Johns Hopkins Bloomberg School of Public Health, Baltimore, MD, USA.
House of Ruth Maryland, Baltimore, MD, USA.
J Interpers Violence. 2022 Sep;37(17-18):NP17036-NP17051. doi: 10.1177/08862605211015223. Epub 2021 May 11.
Intimate partner violence (IPV) frequently leads to housing instability and homelessness among survivors. While the client populations of many housing support programs are likely to include IPV survivors who have unique safety needs, the organizational readiness of these housing providers to identify and support IPV survivors is not clear.
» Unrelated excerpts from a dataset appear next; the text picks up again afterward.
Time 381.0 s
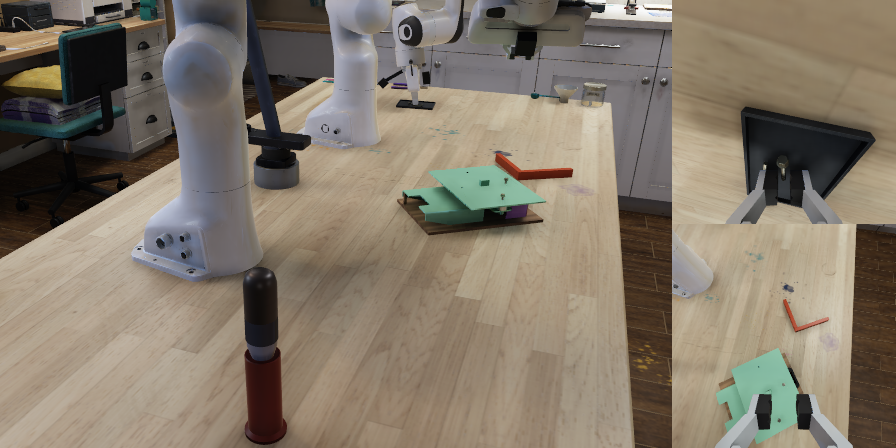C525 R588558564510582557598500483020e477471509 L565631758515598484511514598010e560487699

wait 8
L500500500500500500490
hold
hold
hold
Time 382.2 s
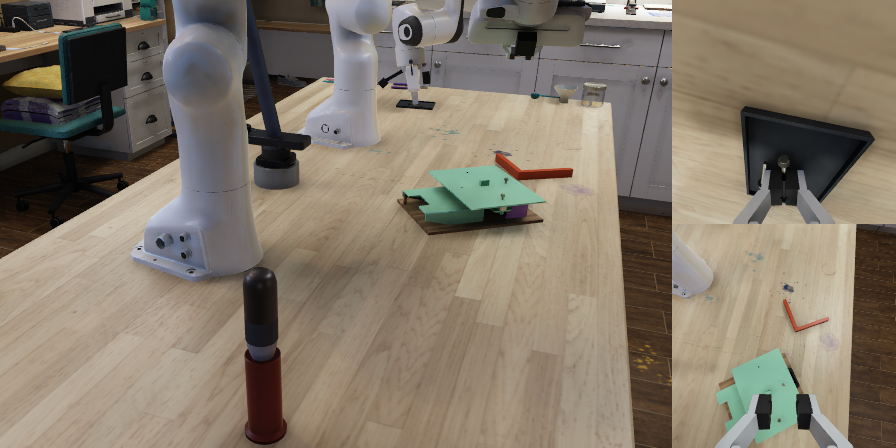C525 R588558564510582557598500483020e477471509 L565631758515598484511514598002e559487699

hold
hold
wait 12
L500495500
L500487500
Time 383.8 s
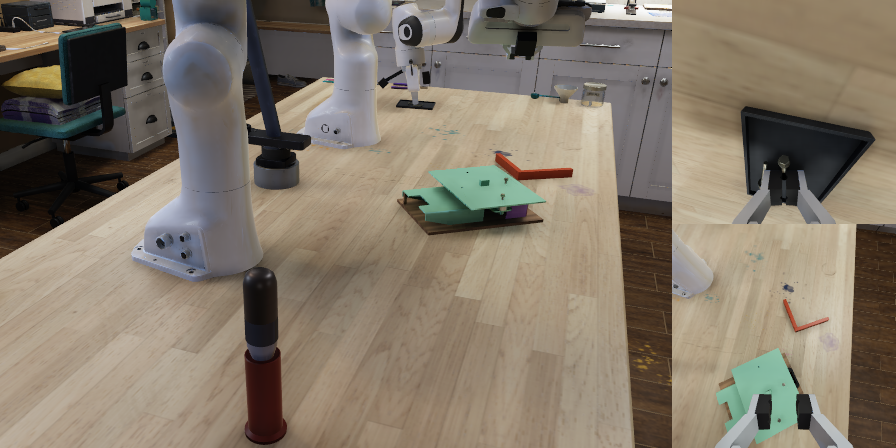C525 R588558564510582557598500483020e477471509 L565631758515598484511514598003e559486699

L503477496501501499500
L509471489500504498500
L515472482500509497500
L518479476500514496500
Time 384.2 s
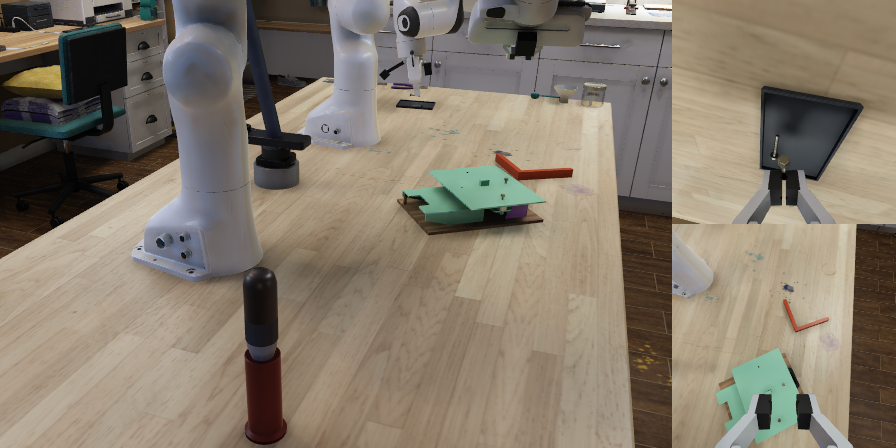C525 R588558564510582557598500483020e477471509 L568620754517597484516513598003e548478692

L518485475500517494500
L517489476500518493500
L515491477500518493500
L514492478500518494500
This study assessed organizational readiness for IPV response among Rapid Re-Housing (RRH) and Transitional Housing (TH) providers in Maryland, whose client populations include women ( = 32). We adapted the Physician Readiness to Manage Intimate Partner Violence Survey (PREMIS) to create the Housing provider Readiness to Manage IPV Survey (H-REMIS), inclusive of IPV-related perceptions, policies, staff training and capability, and resources. The 12-point H-REMIS demonstrated acceptable internal consistency reliability (Cronbach's α = 0.748). Descriptive and comparative analyses domains by IPV-specific ( = 4) and general ( = 28) housing providers assessed readiness and identified areas for improvement. IPV-specific providers had higher mean organizational readiness for IPV response scores relative to non-IPV specific providers (11.3 and 7.5, respectively). High readiness areas included perceiving the importance of IPV and staff having adequate time, space, and comfort level to address IPV. Areas of low readiness included development and use of IPV response policies as well as staff training on IPV. This assessment documents concerning gaps in organizational readiness for IPV response among supportive housing providers, and pinpoints areas where training and capacity building can be most valuable. The process of improving readiness in the supportive housing sector must involve capacity building and a systems-level approach in order to ensure that all supportive housing providers are prepared to meet the needs of IPV survivors among their client population.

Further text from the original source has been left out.